A hora H está a aproximar-se para João Rendeiro. Ausente em Londres e com três penas de prisão efetivas pendentes (sendo que uma delas já transitou em julgado), Rendeiro vê o Ministério Público e um assistente dos processos do caso Banco Privado Português (BPP) passarem ao ataque para promover a sua detenção.

Para já, o Tribunal Judicial da Comarca de Lisboa ordenou a sua presença em audiência no próximo dia 1 de outubro. A decisão foi tomada pela juíza Tânia Loureiro Gomes no chamado processo dos prémios, no qual Rendeiro foi condenado a uma pena de prisão efetiva de 10 anos, após promoção nesse sentido do Ministério Público e do assistente (o próprio BPP).

Caso Rendeiro não cumpra essa ordem judicial, a Justiça poderá alterar a medida de coação de termo de identidade e residência para prisão preventiva e emitir mandados de detenção europeu e internacional que acionarão os mecanismos da Europol e da Interpol para Rendeiro ser detido em qualquer parte do mundo para ser extraditado para Portugal.

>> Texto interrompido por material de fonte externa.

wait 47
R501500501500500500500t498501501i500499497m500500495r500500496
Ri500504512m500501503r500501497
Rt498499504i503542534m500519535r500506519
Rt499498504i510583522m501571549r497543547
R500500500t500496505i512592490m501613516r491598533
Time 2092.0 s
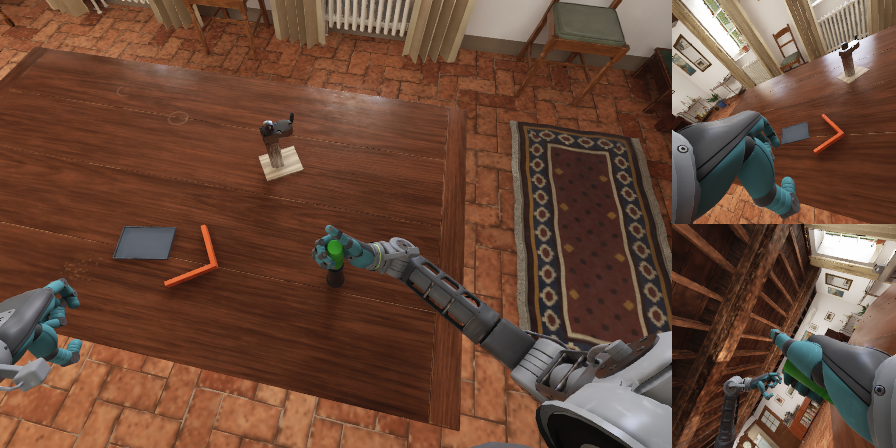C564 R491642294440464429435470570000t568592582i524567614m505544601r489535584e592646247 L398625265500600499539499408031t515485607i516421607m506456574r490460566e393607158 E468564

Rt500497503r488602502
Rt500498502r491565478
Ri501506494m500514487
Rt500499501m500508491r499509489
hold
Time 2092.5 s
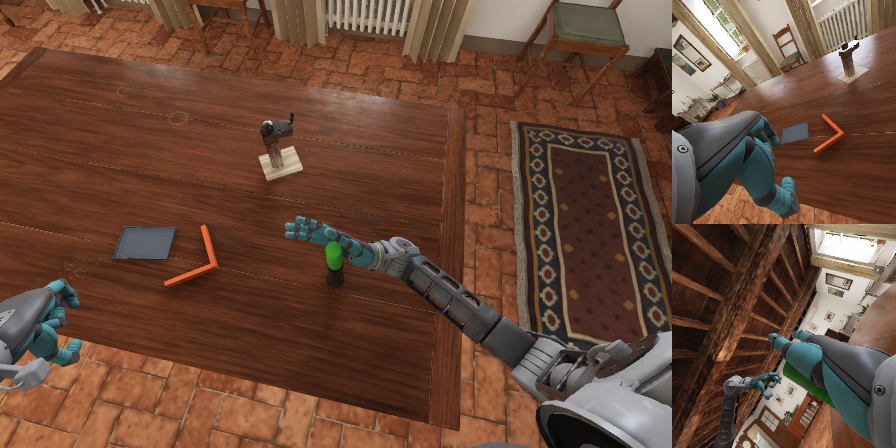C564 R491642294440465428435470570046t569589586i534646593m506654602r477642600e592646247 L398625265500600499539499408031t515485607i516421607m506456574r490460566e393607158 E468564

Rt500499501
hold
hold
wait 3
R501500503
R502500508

O mesmo poderá acontecer num segundo processo no qual Rendeiro já tem efetivamente uma pena de prisão efetiva de cinco anos e 8 meses para cumprir por a mesma já ter transitado em julgado, como o Observador noticiou a 17 de setembro. Contudo, estes autos ainda não desceram da Relação de Lisboa à primeira instância para se promover a emissão dos respetivos mandados de condução à prisão. E esta quarta-feira Rendeiro foi condenado a uma terceira pena de prisão efetiva de três anos e meio por alegada burla qualificada.